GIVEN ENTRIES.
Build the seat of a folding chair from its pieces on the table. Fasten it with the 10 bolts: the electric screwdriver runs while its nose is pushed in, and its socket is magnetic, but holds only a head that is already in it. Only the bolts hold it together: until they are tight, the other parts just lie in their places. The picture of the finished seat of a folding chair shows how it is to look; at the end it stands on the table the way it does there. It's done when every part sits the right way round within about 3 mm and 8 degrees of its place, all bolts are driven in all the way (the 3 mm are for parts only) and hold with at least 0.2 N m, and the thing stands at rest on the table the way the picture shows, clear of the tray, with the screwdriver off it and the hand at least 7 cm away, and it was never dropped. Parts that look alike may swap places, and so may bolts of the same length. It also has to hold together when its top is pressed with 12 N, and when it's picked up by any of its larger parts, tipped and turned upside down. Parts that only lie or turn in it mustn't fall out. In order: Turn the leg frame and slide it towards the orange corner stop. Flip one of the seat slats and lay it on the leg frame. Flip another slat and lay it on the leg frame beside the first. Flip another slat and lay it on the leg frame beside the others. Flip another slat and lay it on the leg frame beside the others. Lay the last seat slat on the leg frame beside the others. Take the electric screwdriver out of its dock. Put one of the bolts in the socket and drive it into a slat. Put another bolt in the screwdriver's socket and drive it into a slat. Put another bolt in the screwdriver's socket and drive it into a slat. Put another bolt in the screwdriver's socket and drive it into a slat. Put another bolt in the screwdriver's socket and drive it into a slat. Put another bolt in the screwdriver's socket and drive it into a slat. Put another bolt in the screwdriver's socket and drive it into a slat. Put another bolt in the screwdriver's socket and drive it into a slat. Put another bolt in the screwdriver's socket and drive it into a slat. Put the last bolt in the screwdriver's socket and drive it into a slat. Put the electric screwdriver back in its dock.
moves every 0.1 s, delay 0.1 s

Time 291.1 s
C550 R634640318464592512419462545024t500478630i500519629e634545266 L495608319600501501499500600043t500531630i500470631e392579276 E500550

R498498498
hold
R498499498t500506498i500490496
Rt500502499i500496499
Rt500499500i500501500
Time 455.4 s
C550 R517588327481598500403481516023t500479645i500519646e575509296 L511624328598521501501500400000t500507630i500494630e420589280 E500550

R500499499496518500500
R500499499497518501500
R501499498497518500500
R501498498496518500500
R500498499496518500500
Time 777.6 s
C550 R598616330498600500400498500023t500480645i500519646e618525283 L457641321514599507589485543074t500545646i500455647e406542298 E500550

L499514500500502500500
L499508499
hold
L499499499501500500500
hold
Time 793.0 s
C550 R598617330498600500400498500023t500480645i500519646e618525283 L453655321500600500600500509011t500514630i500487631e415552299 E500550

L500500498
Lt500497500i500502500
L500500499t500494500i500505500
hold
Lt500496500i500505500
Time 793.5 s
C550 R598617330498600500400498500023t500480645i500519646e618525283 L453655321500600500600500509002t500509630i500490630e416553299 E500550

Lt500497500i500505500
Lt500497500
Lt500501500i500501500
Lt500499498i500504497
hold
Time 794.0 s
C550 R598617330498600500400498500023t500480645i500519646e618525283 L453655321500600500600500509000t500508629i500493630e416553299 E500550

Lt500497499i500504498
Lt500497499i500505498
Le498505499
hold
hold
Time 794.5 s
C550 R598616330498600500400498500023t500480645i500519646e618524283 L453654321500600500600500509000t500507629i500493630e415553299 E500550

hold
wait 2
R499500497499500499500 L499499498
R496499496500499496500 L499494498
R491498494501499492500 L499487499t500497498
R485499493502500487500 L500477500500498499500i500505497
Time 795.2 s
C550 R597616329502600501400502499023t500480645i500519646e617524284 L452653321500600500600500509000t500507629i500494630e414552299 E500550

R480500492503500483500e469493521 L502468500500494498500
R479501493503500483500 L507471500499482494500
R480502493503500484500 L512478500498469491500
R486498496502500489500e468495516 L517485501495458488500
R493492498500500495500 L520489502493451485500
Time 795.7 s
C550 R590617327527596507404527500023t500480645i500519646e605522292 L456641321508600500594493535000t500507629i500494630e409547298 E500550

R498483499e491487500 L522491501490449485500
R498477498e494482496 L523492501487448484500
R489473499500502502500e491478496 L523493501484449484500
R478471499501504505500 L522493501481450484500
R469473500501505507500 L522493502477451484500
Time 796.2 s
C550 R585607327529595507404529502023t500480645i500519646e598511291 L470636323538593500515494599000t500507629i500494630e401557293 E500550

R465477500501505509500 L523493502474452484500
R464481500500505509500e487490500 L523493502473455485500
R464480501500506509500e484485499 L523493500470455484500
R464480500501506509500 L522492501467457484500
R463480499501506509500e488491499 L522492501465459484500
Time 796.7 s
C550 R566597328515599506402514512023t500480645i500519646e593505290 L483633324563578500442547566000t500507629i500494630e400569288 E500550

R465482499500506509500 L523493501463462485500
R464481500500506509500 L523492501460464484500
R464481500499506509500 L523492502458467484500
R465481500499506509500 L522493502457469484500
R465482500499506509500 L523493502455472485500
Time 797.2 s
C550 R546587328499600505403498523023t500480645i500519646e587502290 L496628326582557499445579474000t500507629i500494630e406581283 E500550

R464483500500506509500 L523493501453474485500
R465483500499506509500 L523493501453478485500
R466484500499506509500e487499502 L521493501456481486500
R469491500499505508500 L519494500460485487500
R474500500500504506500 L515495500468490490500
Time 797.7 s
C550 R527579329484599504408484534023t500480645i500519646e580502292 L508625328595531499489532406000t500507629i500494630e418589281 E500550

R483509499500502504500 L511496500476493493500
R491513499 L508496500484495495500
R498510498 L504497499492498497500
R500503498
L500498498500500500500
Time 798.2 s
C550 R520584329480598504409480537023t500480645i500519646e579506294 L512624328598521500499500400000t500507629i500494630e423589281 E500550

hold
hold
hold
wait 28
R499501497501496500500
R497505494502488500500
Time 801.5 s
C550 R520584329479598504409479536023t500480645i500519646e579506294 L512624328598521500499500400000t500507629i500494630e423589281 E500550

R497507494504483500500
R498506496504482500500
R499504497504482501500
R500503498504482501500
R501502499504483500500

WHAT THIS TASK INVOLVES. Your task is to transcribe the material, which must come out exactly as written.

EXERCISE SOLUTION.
Build the seat of a folding chair from its pieces on the table. Fasten it with the 10 bolts: the electric screwdriver runs while its nose is pushed in, and its socket is magnetic, but holds only a head that is already in it. Only the bolts hold it together: until they are tight, the other parts just lie in their places. The picture of the finished seat of a folding chair shows how it is to look; at the end it stands on the table the way it does there. It's done when every part sits the right way round within about 3 mm and 8 degrees of its place, all bolts are driven in all the way (the 3 mm are for parts only) and hold with at least 0.2 N m, and the thing stands at rest on the table the way the picture shows, clear of the tray, with the screwdriver off it and the hand at least 7 cm away, and it was never dropped. Parts that look alike may swap places, and so may bolts of the same length. It also has to hold together when its top is pressed with 12 N, and when it's picked up by any of its larger parts, tipped and turned upside down. Parts that only lie or turn in it mustn't fall out. In order: Turn the leg frame and slide it towards the orange corner stop. Flip one of the seat slats and lay it on the leg frame. Flip another slat and lay it on the leg frame beside the first. Flip another slat and lay it on the leg frame beside the others. Flip another slat and lay it on the leg frame beside the others. Lay the last seat slat on the leg frame beside the others. Take the electric screwdriver out of its dock. Put one of the bolts in the socket and drive it into a slat. Put another bolt in the screwdriver's socket and drive it into a slat. Put another bolt in the screwdriver's socket and drive it into a slat. Put another bolt in the screwdriver's socket and drive it into a slat. Put another bolt in the screwdriver's socket and drive it into a slat. Put another bolt in the screwdriver's socket and drive it into a slat. Put another bolt in the screwdriver's socket and drive it into a slat. Put another bolt in the screwdriver's socket and drive it into a slat. Put another bolt in the screwdriver's socket and drive it into a slat. Put the last bolt in the screwdriver's socket and drive it into a slat. Put the electric screwdriver back in its dock.
moves every 0.1 s, delay 0.1 s

Time 291.1 s
C550 R634640318464592512419462545024t500478630i500519629e634545266 L495608319600501501499500600043t500531630i500470631e392579276 E500550

R498498498
hold
R498499498t500506498i500490496
Rt500502499i500496499
Rt500499500i500501500
Time 455.4 s
C550 R517588327481598500403481516023t500479645i500519646e575509296 L511624328598521501501500400000t500507630i500494630e420589280 E500550

R500499499496518500500
R500499499497518501500
R501499498497518500500
R501498498496518500500
R500498499496518500500
Time 777.6 s
C550 R598616330498600500400498500023t500480645i500519646e618525283 L457641321514599507589485543074t500545646i500455647e406542298 E500550

L499514500500502500500
L499508499
hold
L499499499501500500500
hold
Time 793.0 s
C550 R598617330498600500400498500023t500480645i500519646e618525283 L453655321500600500600500509011t500514630i500487631e415552299 E500550

L500500498
Lt500497500i500502500
L500500499t500494500i500505500
hold
Lt500496500i500505500
Time 793.5 s
C550 R598617330498600500400498500023t500480645i500519646e618525283 L453655321500600500600500509002t500509630i500490630e416553299 E500550

Lt500497500i500505500
Lt500497500
Lt500501500i500501500
Lt500499498i500504497
hold
Time 794.0 s
C550 R598617330498600500400498500023t500480645i500519646e618525283 L453655321500600500600500509000t500508629i500493630e416553299 E500550

Lt500497499i500504498
Lt500497499i500505498
Le498505499
hold
hold
Time 794.5 s
C550 R598616330498600500400498500023t500480645i500519646e618524283 L453654321500600500600500509000t500507629i500493630e415553299 E500550

hold
wait 2
R499500497499500499500 L499499498
R496499496500499496500 L499494498
R491498494501499492500 L499487499t500497498
R485499493502500487500 L500477500500498499500i500505497
Time 795.2 s
C550 R597616329502600501400502499023t500480645i500519646e617524284 L452653321500600500600500509000t500507629i500494630e414552299 E500550

R480500492503500483500e469493521 L502468500500494498500
R479501493503500483500 L507471500499482494500
R480502493503500484500 L512478500498469491500
R486498496502500489500e468495516 L517485501495458488500
R493492498500500495500 L520489502493451485500
Time 795.7 s
C550 R590617327527596507404527500023t500480645i500519646e605522292 L456641321508600500594493535000t500507629i500494630e409547298 E500550

R498483499e491487500 L522491501490449485500
R498477498e494482496 L523492501487448484500
R489473499500502502500e491478496 L523493501484449484500
R478471499501504505500 L522493501481450484500
R469473500501505507500 L522493502477451484500
Time 796.2 s
C550 R585607327529595507404529502023t500480645i500519646e598511291 L470636323538593500515494599000t500507629i500494630e401557293 E500550

R465477500501505509500 L523493502474452484500
R464481500500505509500e487490500 L523493502473455485500
R464480501500506509500e484485499 L523493500470455484500
R464480500501506509500 L522492501467457484500
R463480499501506509500e488491499 L522492501465459484500
Time 796.7 s
C550 R566597328515599506402514512023t500480645i500519646e593505290 L483633324563578500442547566000t500507629i500494630e400569288 E500550

R465482499500506509500 L523493501463462485500
R464481500500506509500 L523492501460464484500
R464481500499506509500 L523492502458467484500
R465481500499506509500 L522493502457469484500
R465482500499506509500 L523493502455472485500
Time 797.2 s
C550 R546587328499600505403498523023t500480645i500519646e587502290 L496628326582557499445579474000t500507629i500494630e406581283 E500550

R464483500500506509500 L523493501453474485500
R465483500499506509500 L523493501453478485500
R466484500499506509500e487499502 L521493501456481486500
R469491500499505508500 L519494500460485487500
R474500500500504506500 L515495500468490490500
Time 797.7 s
C550 R527579329484599504408484534023t500480645i500519646e580502292 L508625328595531499489532406000t500507629i500494630e418589281 E500550

R483509499500502504500 L511496500476493493500
R491513499 L508496500484495495500
R498510498 L504497499492498497500
R500503498
L500498498500500500500
Time 798.2 s
C550 R520584329480598504409480537023t500480645i500519646e579506294 L512624328598521500499500400000t500507629i500494630e423589281 E500550

hold
hold
hold
wait 28
R499501497501496500500
R497505494502488500500
Time 801.5 s
C550 R520584329479598504409479536023t500480645i500519646e579506294 L512624328598521500499500400000t500507629i500494630e423589281 E500550

R497507494504483500500
R498506496504482500500
R499504497504482501500
R500503498504482501500
R501502499504483500500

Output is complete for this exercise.